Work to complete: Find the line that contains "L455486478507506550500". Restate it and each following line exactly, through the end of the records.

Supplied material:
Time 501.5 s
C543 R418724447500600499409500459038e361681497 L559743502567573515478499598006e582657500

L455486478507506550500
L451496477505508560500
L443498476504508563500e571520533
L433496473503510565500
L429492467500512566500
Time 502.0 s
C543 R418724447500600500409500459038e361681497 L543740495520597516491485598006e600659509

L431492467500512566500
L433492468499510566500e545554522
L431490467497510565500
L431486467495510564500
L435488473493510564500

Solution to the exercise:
L455486478507506550500
L451496477505508560500
L443498476504508563500e571520533
L433496473503510565500
L429492467500512566500
Time 502.0 s
C543 R418724447500600500409500459038e361681497 L543740495520597516491485598006e600659509

L431492467500512566500
L433492468499510566500e545554522
L431490467497510565500
L431486467495510564500
L435488473493510564500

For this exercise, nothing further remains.